Service Overview
Data Ops is a managed workflow orchestration service based on Apache Airflow that writes workflows for periodic or repetitive data processing tasks and automates task scheduling. Users can automate the process of bringing useful data to the right place at the right time, and monitor the configuration and progress of data pipelines.
Provided Features
Data Ops provides the following functions.
- Easy installation and management: Data Ops can be easily installed through a web-based Console in a standard Kubernetes cluster environment. Apache Airflow and management modules are automatically installed, and integrated monitoring of the execution status of web servers and schedulers is possible through an integrated dashboard.
- Dynamic Pipeline Composition: Pipeline composition for data tasks is possible based on Python code. Since it dynamically generates tasks in conjunction with data task scheduling, you can freely compose the desired workflow form and scheduling.
- Convenient workflow management: DAG (Direct Acyclic Graph: directed acyclic graph) configuration is visualized and managed through a web-based UI, making it easy to understand the data flow’s preceding and parallel relationships. Additionally, each task’s timeout, retry count, priority definition, etc. can be easily managed.
Component
Data Ops consists of Manager and Service modules, and provides Apache Airflow by packaging it.
Data Ops Manager
Data Ops Manager provides various managing functions to use Airflow more efficiently.
- You can upload Plugin File, Shared File, Python Library File to be used in Ops Service through Ops Manager.
- You can easily provision setting information for Airflow configuration components within the cluster.
- You can manage and easily provision different service settings within the Airflow cluster.
Data Ops Service
- Provides a managed workflow orchestration service based on Apache Airflow.
- When Airflow is provided, you can set Description, necessary resource size, DAGs GitSync, and Host Alias.

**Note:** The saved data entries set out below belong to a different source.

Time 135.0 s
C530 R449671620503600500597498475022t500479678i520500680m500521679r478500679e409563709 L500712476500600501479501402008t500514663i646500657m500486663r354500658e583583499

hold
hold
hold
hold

- After creating a service, you can modify Description, resource usage, DAGs GitSync, and Host Alias to reflect the service.
Server Spec Type
When creating a Data Ops service, please check the following contents.
- Recommended Service Installation Specifications: CPU KubernetesExecutor 43 core, CPU CeleryExecutor 25 core, Memory 50 GB, storage 100 GB or more
- It is necessary to install Ingress Controller before creating Data Ops service.
- In a Kubernetes cluster, only 1 Ingress Controller can be installed.
- For more detailed information, please refer to Ingress Controller installation.
Regional Provision Status
Data Ops is available in the following environments.
| Region | Availability |
|---|---|
| Western Korea(kr-west1) | Provided |
| Korea East(kr-east1) | Not provided |
| South Korea (kr-south1) | Provided |
| South Korea Central(kr-central) | Available |
| South Korea southern region 3(kr-south3) | Provided |
Preceding Service
This is a list of services that must be pre-configured before creating this service. Please refer to the guide provided for each service and prepare in advance.
| Service Category | Service | Detailed Description |
|---|---|---|
| Storage | File Storage | Storage that allows multiple client servers to share files through network connections |
| Container | Kubernetes Engine | Kubernetes container orchestration service |
| Container | Container Registry | A service that easily stores, manages, and shares container images |